Il fait par ailleurs valoir que l’usage de fonds propres par Mme [S] n’est pas davantage justifié et qu’une créance alimentaire ne peut faire l’objet d’une compensation qu’avec une dette de même nature, ce qui n’est pas le cas en l’espèce.

Par jugement du 12 avril 2022, le juge de l’exécution du tribunal judiciaire de Lyon a :

– déclaré Mme [X] [S] irrecevable en sa demande subsidiaire de sursis à statuer,

– débouté Mme [X] [S] de sa demande tendant à voir prononcer la nullité du commandement de payer aux fins de saisie vente, qui lui a été délivré le 21 octobre 2021, à la requête de M. [Z] [M],

– dit que le commandement de payer aux fins de saisie vente délivré le 21 octobre 2021 à Mme [S], à la requête de M. [Z] [M], est valable pour recouvrement de la somme principale de 33.525,57 euros, outre intérêts à recalculer depuis le 6 novembre 2020,sur ce montant et les frais,

– débouté Mme [X] [S] de sa demande d’exonération de la majoration des intérêts prévus par l’article L 313-3 du code de commerce,

– débouté Mme [X] [S] et M. [Z] [M] de leurs demandes formées, par application de l’article 700 du code de procédure civile,

– condamné Mme [X] [S] aux dépens,

– rappelé que les décisions du juge de l’exécution bénéficient de l’exécution provisoire de droit.
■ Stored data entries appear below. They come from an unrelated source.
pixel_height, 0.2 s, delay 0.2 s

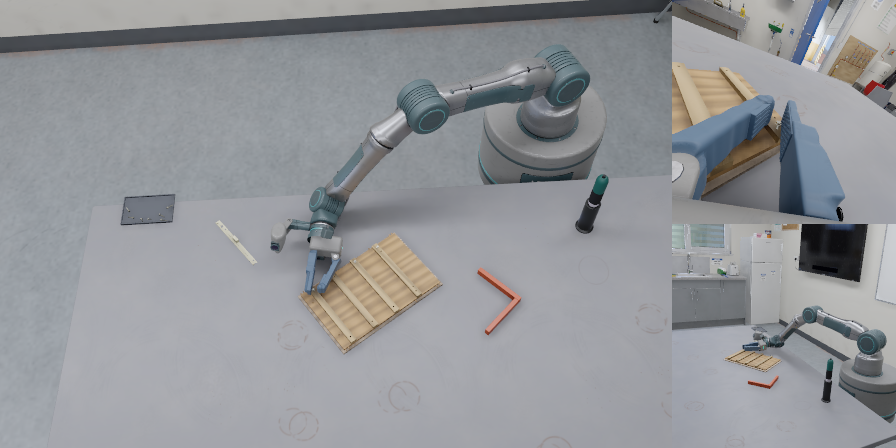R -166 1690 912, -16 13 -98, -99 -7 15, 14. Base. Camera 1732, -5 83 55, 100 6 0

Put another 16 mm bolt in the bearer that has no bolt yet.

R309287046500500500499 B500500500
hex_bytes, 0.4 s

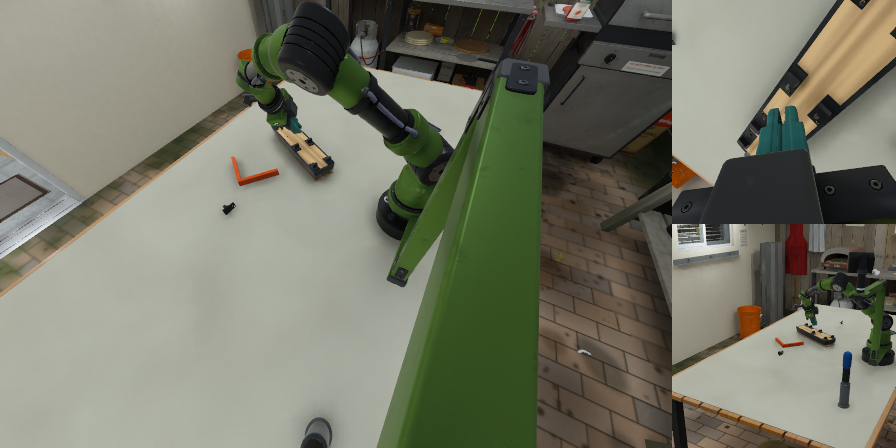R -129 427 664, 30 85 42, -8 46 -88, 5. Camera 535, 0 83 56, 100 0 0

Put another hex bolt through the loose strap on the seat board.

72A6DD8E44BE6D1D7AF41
Par déclaration du 6 mai 2022, Mme [S] a interjeté appel du jugement précité, en toutes ses dispositions.

Aux termes de ses dernières conclusions régulièrement notifiées par voie électronique le 1er août 2022, Mme [S] demande à la cour de :

– dire et juger son appel recevable et bien fondé,

– réformer le jugement, en ce qu’il l’a déboutée de sa demande, tendant à voir prononcer la nullité du commandement de payer aux fins de saisie vente, qui lui a été délivré le 21 octobre 2021 à la requête de M. [M],

– accueillir l’exception de compensation judiciaire,

en conséquence,

– dire et juger qu’elle détient une créance de 27.786,27 euros à l’égard de M. [M] au titre de la dette locative qu’elle a réglée pour son compte,.
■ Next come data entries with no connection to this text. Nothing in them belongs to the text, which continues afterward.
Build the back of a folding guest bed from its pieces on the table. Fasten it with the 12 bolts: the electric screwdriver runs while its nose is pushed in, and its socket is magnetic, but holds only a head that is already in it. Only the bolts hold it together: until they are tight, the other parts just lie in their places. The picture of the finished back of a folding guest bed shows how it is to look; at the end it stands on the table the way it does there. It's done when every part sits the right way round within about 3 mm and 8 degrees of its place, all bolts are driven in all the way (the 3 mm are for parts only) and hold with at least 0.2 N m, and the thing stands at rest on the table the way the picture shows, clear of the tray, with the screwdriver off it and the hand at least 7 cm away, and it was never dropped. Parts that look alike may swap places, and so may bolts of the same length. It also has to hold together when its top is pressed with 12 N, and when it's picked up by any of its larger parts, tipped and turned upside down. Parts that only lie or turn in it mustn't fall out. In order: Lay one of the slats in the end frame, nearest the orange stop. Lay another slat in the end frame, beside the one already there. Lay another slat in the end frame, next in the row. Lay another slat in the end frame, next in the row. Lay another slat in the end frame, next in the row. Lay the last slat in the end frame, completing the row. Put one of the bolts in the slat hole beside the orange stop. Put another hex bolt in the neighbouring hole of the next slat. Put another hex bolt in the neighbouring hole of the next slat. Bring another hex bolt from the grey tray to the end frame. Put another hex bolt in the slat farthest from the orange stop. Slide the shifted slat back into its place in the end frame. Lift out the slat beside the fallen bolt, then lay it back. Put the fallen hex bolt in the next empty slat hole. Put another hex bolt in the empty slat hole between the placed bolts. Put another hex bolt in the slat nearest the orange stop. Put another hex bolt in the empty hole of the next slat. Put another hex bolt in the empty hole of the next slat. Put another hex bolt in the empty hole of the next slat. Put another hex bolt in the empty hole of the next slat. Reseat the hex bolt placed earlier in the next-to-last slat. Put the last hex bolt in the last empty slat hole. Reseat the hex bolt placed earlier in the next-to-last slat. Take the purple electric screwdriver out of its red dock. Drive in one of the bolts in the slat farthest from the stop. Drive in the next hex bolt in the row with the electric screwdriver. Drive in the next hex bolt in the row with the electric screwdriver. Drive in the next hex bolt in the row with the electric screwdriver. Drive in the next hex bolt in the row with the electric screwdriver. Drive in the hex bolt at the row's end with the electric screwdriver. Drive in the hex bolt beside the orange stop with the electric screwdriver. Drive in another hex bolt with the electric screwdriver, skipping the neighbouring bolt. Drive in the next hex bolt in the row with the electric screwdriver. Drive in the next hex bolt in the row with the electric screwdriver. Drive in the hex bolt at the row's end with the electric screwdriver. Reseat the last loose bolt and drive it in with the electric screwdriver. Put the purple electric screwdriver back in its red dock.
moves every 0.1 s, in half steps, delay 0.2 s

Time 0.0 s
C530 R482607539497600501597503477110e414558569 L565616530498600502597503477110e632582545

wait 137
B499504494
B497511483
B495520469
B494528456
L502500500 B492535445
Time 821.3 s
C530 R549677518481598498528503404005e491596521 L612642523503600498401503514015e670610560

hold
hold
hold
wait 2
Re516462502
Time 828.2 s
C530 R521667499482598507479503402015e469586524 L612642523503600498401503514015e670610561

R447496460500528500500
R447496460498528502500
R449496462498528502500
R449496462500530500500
– dire et juger qu’elle détient également une créance de 3356 euros au titre des frais de procédure, et une créance résultant du manque à gagner calculé par la société Allianz d’un montant de 4.564,51 euros, compte tenu du rachat partiel de son contrat d’assurance vie pour règlement de la dette locative, outre 276,26 euros d’impôts généré par le rachat partiel,

– fixer la créance de M. [M] à la somme de 33.525,57 euros, outre intérêts au taux légal,

– réformer le jugement en ce qu’il a rejeté la demande de Mme [S] visant à l’exonérer de la majoration des intérêts prévue par l’article L 313-3 du code monétaire et financier,

– prononcer l’extinction de la créance de M. [M] à l’égard de Mme [S] au titre des pensions alimentaires, par suite de la compensation judiciaire avec la créance de Mme [S] à l’égard de M. [M], au titre du règlement de la dette locative relative au domicile conjugal, occupé illégalement par M. [M], et des frais de procédure et manque à gagner,

– dire et juger que le commandement aux fins de saisie vente signifié à Mme [S] le 21 octobre 2021 est nul, ou en ordonner la mainlevée par suite de cette compensation,

– condamner M. [M] à payer la somme de 2.457 euros, après compensation entre les deux créances respectives outre intérêts au taux légal,

– condamner M. [M] à payer à Mme [S] la somme de 2.500 euros sur le fondement de l’article 700 du code de procédure civile, ainsi qu’en tous les dépens de première instance et d’appel, au profit de la SCP Aguiraud Nouvellet, sur son affirmation de droit,

– rejeter toutes prétentions ou moyens contraires formés par M. [M].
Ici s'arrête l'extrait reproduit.